Nick looked at the big man laying on the bed.

“Don’t you want me to go and see the police?”

“No,” Ole Anderson said. “That wouldn’t do any good.”

“Isn’t there something I could do?”

“No. There ain’t anything to do.”

That part at least shows a bit of concern. But at the end, it’s kind of.. WT*?

“What’s he going to do?”

“Nothing.”

“They’ll kill him.”

“He must have got mixed up in something in Chicago.”

“I guess so,” said Nick.

“It’s a hell of a thing!”

“It’s an awful thing,” Nick said.

They did not say anything. George reached down for a towel and wiped the counter.

“I wonder what he did?” Nick said.

“Double-crossed somebody. That’s what they kill them for.”

“I’m going to get out of this town,” Nick said.

“Yes,” said George. “That’s a good thing to do.”

“I can’t stand to think about him waiting in the room and knowing he’s going to get it. It’s too damned awful.”

“Well,” said George, “you better not think about it.”
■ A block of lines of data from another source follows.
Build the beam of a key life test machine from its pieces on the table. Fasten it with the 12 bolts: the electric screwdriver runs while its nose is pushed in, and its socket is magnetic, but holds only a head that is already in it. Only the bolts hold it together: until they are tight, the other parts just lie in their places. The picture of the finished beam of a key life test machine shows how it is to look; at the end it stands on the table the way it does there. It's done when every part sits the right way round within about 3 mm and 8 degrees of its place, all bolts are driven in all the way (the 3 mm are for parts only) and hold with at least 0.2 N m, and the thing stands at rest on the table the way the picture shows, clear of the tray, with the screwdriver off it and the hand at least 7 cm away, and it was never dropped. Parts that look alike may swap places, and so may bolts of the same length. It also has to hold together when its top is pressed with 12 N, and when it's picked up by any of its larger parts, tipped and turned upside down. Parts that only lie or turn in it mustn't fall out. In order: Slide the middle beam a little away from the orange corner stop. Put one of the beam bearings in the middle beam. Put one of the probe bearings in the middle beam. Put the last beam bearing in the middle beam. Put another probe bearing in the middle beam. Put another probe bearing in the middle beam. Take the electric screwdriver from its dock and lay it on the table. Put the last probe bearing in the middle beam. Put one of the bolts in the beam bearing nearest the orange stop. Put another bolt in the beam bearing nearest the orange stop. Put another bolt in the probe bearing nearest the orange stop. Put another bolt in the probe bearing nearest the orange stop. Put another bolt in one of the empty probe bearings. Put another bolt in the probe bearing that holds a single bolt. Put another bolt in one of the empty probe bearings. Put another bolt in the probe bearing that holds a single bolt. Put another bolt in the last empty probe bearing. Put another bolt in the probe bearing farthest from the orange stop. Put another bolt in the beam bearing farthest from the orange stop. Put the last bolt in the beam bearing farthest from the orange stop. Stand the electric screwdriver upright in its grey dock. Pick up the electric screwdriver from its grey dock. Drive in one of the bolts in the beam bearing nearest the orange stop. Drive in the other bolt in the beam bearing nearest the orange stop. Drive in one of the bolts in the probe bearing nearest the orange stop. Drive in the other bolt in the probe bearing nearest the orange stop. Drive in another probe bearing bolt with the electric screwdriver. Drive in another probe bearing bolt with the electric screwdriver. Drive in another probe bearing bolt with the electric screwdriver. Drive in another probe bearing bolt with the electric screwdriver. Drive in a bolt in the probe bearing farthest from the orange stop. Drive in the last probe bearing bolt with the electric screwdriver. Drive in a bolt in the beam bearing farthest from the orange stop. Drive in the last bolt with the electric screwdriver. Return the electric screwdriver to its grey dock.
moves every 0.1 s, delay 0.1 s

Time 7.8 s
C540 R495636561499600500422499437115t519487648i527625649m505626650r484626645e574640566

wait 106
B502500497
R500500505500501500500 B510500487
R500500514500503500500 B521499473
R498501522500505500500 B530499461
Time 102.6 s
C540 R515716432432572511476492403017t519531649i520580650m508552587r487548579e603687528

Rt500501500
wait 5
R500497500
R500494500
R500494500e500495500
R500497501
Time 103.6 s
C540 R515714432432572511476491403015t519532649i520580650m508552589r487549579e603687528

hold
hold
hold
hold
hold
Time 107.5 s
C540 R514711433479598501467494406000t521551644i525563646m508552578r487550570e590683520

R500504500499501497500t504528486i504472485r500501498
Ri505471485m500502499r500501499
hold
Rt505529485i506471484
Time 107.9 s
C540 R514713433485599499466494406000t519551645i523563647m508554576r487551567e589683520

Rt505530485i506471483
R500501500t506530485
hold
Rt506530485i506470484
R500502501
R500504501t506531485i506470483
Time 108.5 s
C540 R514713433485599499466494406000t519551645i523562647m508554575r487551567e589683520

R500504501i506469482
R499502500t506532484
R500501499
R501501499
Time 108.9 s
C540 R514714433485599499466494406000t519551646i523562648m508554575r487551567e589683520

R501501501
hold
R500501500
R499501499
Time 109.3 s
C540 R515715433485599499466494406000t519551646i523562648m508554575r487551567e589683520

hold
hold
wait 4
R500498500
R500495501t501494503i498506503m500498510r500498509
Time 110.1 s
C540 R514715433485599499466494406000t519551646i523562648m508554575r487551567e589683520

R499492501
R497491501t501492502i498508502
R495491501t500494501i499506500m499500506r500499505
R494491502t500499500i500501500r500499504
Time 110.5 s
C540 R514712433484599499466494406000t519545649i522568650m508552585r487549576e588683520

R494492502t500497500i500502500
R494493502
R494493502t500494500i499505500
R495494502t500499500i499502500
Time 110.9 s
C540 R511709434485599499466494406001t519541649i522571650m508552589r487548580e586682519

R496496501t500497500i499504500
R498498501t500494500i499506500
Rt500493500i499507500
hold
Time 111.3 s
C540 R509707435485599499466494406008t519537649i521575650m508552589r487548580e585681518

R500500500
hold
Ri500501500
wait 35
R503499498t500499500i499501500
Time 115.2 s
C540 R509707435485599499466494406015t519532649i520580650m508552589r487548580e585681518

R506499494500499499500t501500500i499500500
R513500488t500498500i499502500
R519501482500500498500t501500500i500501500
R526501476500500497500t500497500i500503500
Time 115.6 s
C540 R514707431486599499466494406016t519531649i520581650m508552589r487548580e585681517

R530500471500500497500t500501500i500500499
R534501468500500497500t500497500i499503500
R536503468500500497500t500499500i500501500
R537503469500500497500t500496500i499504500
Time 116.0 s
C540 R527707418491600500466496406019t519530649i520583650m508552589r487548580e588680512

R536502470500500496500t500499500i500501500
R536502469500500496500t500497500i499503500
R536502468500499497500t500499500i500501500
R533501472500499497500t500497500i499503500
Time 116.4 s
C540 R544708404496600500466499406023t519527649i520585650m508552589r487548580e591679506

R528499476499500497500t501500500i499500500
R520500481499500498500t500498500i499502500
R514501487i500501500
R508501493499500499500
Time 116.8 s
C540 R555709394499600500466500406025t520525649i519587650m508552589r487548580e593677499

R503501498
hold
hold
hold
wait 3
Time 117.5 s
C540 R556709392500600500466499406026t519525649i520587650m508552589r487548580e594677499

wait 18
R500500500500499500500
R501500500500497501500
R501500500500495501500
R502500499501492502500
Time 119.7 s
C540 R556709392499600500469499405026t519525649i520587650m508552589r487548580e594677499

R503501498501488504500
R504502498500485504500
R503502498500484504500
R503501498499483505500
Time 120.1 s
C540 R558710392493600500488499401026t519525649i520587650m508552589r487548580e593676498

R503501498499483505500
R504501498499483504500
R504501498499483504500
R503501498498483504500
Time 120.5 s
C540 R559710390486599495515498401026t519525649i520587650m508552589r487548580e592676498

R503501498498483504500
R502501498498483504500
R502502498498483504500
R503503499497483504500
This is the way I see it: Someone’s going to get killed, okay there’s nothing I can do, nor anything he can do so… I’m over it. Too bad.
It’s just odd.

Whoa, really creepy.

Posted in Important on February 1, 2008 by Kel

I just realized, while I was writing that piece about “Abandoned Farmhouse” that there is a similarity between that and “The Hollow Men,” and “The Lovesong Of Alfred J. Prufrock.” It’s really cool because there’s always something that seems to be a constant, or something immortal. Like in “Abandoned Farmhouse” the toys left around and everything else justs stay in place like they will stay that way forever. In “The Hollow Men” the feelings of sorrow and deathwish will all remain. Plus in Prufrock, the element of impressionism comes in, especially in the lines “In the room the women come and go/ Talking of Michelangelo.” It’s like looking at a portrait. It really is cool.

Oh Ted.

Posted in Important on February 1, 2008 by Kel

Ted Kooser with his amazing poem “Abandoned Farmhouse.”
What a way to show how you feel! It’s almost hard to describe because there’s so much. This poem displays much of the fight between the wife and the husband.
“He was a big man, says the size of his shoes/ on a pile of broken dishes by the house;”
“A woman lived with him…”
“…and they had a child,/says the sandbox made from a tractor tire.”
“Something went wrong, says the empty house”
“Something went wrong, they say.”
Okay.. so.. I picked out those lines because they basically summarize all that ekphratic [profanity word] in there. Kooser is very straightforward with the fact that a man and a woman had a fight and they left their problems to dwindle in time. Nothing is moved.

Helen

Posted in Important on February 1, 2008 by Kel

Epstein’s poem “Helen” truly displays an inner feeling by a common event that most people can relate to. The children in the story ask their teacher to tell them a love story, but the teacher doesn’t want to becuase all of the love stories he knows all have a miserable ending. I believe that it is a relay of the narrator’s own thoughts through the teacher into the poem. Yet, the child, seems to show the, how you say, “light at the end of the tunnel” or, the bright side. She simply says, “‘Tell us alove story anyway/And stop before it is over.’” It is like the author’s own discrepancy with his love life.